Represents the historical monetary value of the customer. Assumes 'amount' is available from a joined 'orders' model.
expr: "SUM(orders.amount)" # Requires 'orders' relationship
- name: average_order_value_over_50
description: >
The average value of orders placed by this customer where the individual order amount
exceeded $50. Requires joining with the 'orders' model via the 'orders' relationship.
expr: "AVG(CASE WHEN orders.amount > 50 THEN orders.amount ELSE NULL END)" # Requires 'orders' relationship
relationships:
- name: orders # Link TO orders model
source_col: id # Key in customers (current model)
ref_col: customer_id # Key in orders (related model)
description: >
Links this customer to all their associated order records in the 'orders' model.
Enables analysis of purchasing history and behavior for each customer.

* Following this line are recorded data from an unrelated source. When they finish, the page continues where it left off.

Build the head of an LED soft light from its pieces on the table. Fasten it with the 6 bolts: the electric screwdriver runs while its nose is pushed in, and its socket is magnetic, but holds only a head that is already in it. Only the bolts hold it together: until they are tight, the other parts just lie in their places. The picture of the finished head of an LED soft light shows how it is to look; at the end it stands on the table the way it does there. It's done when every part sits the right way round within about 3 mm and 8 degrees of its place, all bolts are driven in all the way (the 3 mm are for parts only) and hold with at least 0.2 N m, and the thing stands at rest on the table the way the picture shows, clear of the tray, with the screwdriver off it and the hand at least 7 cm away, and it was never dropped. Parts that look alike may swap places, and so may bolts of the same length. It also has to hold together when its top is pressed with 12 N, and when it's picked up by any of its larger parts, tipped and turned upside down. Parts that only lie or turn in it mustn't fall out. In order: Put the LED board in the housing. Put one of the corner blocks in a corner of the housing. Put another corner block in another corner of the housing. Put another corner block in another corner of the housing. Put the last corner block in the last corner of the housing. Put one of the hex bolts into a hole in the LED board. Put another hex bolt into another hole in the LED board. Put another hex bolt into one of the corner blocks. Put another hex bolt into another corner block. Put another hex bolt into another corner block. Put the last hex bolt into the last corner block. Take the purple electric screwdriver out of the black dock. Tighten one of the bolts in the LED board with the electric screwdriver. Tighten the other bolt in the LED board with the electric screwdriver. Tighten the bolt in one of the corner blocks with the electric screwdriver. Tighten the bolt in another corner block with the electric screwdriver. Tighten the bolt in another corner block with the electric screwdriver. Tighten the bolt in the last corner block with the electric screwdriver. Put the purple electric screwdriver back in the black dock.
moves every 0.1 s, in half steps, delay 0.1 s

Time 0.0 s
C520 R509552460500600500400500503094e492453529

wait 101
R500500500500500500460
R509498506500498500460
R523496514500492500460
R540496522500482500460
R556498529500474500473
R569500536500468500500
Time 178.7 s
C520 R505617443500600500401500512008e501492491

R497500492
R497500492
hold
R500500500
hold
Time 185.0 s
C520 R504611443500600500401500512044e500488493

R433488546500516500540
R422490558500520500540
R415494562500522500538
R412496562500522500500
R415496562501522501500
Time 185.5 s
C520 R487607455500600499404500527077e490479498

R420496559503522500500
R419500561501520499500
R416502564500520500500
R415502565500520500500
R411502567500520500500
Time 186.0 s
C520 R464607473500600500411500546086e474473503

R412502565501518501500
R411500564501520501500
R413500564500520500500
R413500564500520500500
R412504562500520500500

cardinality: one-to-many # One customer can have many orders
type: LEFT
Step 6: Deploy Your Semantic Layer
Once you’ve created and configured your semantic models, deploy them to make them available for querying:
This command:
- Validates your semantic models
- Deploys them to your Buster instance
- Makes them immediately available for querying
Step 7: Chat with Your Data
Congrats! You can now chat with your data in the Buster. You can ask ad-hoc questions, generate reports and dashboards, and more.